In past cycles a drop in the transports has signaled the end of a rally for crude. After rallying approximately 25% in 2010, the Dow Jones Transportation Average has entered territory not seen since 2008. Should this Monday's 52-week high of 5219.8 turn out to be an inflection point for the index, then any meaningful reversal of course could again signal lower prices in crude. We note that we are of the opinion that the economic recovery underway will continue to push the transports higher, for at least another quarter or so, but thought it prudent to make our readers aware of what institutional investors may soon be anticipating.
Over the last two cycles, a retreat in transport prices has been followed by a significant decline in spot WTI prices. In July 2006, the transports signaled the end of the rally nearly one month ahead of a correction in crude prices. Subsequent to faltering transports, crude oil prices fell 20%+ over the following three months. A similar occurrence took place during the summer of 2008 with transportation stocks peaking in early June and crude finding its peak in early July. Then WTI crude prices fell 30% over the following three months and proceeded to bottom out 79% below the peak, before the calendar year had even ended.

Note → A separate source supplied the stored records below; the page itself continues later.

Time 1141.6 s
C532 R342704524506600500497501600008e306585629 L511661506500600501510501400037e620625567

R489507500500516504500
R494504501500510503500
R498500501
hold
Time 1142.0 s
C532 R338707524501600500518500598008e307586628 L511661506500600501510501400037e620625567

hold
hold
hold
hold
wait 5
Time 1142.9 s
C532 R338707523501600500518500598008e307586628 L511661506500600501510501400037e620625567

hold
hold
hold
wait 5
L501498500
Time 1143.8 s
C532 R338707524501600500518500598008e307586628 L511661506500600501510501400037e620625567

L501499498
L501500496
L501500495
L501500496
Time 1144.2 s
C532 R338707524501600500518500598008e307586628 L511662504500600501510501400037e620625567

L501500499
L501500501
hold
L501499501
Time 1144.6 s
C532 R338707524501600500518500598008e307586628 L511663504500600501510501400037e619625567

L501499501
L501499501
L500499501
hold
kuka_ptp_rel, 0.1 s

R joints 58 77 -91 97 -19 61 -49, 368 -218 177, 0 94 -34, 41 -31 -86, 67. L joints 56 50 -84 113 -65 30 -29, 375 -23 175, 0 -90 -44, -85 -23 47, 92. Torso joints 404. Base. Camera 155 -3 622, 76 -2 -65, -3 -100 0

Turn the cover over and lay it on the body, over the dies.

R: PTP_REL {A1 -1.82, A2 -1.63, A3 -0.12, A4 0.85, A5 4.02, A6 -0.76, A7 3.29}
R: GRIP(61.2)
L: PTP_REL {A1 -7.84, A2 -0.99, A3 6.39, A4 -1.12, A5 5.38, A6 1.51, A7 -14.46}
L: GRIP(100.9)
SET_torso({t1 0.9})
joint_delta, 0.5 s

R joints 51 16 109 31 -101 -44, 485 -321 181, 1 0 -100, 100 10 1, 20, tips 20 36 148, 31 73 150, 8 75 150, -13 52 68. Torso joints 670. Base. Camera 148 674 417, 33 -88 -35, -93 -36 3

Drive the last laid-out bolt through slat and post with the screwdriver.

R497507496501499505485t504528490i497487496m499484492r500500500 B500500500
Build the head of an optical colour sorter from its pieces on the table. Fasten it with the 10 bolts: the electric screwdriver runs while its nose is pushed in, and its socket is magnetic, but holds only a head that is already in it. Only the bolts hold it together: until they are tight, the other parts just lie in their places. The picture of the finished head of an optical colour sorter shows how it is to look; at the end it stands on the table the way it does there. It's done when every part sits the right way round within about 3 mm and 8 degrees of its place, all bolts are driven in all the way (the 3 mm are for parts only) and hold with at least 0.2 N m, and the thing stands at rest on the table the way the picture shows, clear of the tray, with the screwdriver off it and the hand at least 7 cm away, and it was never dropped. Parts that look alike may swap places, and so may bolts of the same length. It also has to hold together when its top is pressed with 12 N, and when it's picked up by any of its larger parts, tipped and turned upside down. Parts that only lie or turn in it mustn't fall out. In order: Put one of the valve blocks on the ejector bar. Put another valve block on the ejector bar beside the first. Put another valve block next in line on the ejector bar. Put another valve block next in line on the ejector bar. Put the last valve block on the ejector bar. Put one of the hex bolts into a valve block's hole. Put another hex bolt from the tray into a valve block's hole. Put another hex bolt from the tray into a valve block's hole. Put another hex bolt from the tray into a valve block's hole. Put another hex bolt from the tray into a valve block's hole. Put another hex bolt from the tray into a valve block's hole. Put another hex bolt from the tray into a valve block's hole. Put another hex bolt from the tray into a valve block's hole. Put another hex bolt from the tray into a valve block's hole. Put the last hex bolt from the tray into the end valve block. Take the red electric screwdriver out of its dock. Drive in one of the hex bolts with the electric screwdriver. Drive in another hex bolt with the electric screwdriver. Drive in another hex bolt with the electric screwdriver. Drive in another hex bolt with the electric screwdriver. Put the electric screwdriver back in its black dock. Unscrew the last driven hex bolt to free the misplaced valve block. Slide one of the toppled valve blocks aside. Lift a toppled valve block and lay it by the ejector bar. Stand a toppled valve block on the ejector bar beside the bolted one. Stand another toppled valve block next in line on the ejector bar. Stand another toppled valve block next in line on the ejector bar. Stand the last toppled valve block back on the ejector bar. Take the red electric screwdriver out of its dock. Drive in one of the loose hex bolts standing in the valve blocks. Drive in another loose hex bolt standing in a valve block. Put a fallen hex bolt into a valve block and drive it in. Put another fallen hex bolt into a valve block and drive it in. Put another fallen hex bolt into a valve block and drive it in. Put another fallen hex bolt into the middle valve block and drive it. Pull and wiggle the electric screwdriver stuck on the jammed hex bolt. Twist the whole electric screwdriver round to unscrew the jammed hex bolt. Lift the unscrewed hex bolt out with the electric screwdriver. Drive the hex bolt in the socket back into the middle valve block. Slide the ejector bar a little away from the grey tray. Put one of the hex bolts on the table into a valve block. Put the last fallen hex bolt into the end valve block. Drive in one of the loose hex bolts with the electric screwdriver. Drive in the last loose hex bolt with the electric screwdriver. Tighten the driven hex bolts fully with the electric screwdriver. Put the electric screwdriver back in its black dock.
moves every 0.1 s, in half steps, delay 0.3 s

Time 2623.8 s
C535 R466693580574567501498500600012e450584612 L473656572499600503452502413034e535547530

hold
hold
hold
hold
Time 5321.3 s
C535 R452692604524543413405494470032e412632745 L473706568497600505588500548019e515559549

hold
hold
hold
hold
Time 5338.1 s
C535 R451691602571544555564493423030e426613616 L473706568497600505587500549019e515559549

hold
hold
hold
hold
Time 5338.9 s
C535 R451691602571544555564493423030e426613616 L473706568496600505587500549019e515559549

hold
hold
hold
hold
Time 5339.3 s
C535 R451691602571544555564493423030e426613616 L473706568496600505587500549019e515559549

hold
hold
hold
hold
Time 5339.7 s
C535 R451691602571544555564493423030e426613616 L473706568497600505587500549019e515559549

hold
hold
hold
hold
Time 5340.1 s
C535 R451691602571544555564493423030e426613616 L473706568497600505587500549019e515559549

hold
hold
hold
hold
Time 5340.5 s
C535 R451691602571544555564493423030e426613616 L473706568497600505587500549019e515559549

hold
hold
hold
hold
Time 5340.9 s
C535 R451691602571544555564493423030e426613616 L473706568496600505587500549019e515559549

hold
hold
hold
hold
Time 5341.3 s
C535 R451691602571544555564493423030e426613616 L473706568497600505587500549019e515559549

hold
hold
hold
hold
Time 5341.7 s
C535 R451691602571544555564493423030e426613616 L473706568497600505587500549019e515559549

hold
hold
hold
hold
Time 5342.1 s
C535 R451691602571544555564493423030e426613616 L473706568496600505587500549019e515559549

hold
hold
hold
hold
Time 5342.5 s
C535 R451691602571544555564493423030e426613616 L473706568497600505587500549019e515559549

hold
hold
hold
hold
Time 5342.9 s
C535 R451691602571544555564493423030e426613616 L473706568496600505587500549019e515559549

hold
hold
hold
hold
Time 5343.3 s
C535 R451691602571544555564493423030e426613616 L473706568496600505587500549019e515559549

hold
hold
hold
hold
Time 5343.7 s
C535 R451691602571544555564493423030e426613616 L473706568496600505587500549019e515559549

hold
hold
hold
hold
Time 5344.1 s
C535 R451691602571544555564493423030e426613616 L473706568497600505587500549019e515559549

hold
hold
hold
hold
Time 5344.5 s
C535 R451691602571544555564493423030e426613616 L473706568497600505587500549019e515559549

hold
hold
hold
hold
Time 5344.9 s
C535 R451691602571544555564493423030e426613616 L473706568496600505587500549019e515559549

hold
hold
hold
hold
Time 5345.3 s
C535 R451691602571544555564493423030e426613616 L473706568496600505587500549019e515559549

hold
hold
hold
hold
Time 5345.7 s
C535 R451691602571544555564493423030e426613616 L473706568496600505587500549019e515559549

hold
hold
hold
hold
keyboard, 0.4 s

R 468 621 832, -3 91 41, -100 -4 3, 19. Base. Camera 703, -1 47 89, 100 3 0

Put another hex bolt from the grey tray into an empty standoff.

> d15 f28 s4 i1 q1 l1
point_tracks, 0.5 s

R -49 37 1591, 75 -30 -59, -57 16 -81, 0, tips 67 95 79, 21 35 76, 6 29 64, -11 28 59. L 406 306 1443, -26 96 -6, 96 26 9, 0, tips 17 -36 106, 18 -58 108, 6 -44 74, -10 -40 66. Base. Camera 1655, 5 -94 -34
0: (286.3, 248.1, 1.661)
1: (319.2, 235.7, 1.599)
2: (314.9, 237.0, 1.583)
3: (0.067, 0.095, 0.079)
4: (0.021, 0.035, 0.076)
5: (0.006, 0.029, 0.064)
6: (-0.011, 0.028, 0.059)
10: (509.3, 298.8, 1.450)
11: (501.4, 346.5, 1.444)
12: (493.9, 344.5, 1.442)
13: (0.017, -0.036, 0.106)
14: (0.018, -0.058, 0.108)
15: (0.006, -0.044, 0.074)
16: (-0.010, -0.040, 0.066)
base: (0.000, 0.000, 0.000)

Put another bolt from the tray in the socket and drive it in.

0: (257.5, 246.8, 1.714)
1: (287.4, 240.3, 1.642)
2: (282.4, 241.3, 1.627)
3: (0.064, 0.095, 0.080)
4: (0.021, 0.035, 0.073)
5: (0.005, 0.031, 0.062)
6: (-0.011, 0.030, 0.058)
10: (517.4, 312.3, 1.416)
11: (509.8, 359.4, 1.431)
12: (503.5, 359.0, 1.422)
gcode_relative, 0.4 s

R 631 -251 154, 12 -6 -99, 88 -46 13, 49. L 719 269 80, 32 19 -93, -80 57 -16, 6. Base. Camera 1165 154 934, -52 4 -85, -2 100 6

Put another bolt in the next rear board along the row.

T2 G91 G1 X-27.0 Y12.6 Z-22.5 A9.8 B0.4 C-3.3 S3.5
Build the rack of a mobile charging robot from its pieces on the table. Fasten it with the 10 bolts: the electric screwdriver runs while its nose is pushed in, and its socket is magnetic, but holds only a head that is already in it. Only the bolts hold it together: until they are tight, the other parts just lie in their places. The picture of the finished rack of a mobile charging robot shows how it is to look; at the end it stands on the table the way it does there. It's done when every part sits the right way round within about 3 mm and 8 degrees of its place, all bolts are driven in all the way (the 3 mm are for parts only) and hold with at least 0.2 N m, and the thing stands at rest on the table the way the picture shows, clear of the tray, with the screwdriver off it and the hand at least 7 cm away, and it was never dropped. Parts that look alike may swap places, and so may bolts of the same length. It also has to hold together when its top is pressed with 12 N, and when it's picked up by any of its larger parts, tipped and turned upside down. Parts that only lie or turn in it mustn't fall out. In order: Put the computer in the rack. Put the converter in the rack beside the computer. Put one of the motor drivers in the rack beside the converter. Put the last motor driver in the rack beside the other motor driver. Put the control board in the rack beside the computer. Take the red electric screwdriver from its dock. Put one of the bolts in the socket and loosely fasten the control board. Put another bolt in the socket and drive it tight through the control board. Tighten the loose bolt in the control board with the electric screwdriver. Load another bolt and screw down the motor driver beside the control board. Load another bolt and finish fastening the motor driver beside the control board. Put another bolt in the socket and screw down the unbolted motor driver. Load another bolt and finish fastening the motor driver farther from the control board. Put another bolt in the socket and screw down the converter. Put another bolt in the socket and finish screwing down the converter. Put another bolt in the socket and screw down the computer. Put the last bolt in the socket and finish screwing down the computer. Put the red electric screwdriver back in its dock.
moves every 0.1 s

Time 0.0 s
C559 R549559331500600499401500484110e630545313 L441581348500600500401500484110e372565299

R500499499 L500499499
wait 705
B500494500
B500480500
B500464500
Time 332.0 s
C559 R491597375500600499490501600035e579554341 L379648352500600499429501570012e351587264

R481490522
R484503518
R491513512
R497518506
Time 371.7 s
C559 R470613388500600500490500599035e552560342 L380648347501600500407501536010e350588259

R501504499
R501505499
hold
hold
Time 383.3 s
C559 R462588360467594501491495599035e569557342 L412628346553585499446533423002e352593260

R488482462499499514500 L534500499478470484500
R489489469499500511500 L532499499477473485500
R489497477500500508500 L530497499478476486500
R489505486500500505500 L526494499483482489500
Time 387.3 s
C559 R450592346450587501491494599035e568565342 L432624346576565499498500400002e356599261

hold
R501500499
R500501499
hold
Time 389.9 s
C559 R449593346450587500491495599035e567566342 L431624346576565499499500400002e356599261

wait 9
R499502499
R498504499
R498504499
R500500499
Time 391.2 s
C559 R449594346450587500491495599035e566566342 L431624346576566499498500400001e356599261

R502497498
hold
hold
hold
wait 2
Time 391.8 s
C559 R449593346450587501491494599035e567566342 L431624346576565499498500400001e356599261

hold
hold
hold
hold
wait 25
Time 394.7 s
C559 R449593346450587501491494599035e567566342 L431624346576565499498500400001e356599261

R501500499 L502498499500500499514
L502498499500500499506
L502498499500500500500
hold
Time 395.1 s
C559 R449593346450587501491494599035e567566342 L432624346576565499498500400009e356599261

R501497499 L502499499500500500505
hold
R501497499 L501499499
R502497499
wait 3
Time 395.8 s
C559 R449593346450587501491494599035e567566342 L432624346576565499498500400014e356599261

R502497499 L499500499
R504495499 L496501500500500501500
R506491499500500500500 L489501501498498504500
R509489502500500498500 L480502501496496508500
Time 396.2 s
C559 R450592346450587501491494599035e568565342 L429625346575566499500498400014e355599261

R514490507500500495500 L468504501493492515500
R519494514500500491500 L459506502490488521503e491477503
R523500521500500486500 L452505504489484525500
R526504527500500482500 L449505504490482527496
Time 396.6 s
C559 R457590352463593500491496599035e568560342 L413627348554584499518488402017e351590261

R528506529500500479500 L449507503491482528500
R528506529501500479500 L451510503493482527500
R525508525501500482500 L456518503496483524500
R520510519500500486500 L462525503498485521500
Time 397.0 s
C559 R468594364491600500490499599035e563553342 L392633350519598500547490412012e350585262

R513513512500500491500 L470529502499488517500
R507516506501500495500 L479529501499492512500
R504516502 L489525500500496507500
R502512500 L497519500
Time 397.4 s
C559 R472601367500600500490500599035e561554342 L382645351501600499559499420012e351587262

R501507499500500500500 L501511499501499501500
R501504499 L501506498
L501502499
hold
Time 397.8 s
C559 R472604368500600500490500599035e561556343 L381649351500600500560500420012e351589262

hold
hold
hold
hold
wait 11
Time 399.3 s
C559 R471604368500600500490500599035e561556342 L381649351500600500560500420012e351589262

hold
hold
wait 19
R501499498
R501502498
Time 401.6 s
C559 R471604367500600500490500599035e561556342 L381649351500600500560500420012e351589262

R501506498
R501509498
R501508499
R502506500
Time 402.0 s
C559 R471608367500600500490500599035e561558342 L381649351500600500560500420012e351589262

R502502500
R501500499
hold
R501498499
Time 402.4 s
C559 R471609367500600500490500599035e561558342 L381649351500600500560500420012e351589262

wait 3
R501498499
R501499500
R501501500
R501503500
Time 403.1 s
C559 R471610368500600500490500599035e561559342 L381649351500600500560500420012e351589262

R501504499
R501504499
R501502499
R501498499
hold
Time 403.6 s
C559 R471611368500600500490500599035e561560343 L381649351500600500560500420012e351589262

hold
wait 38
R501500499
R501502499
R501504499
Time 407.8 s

The circumstances differ significantly this time considering that we are in the midst of a global economic recovery. However, growing excess spare capacity due to ramping production in emerging nations coupled with worldwide energy demand that is well below peak levels are two factors that give us a reason to pause and consider whether or not the momentum for commodities, particularly oil, is waning. We suggest keeping a close eye on the transports as the proverbial "canary in the coal mine" in preparation of rotating out of the energy sector ahead of what historically has signaled grief for the industry.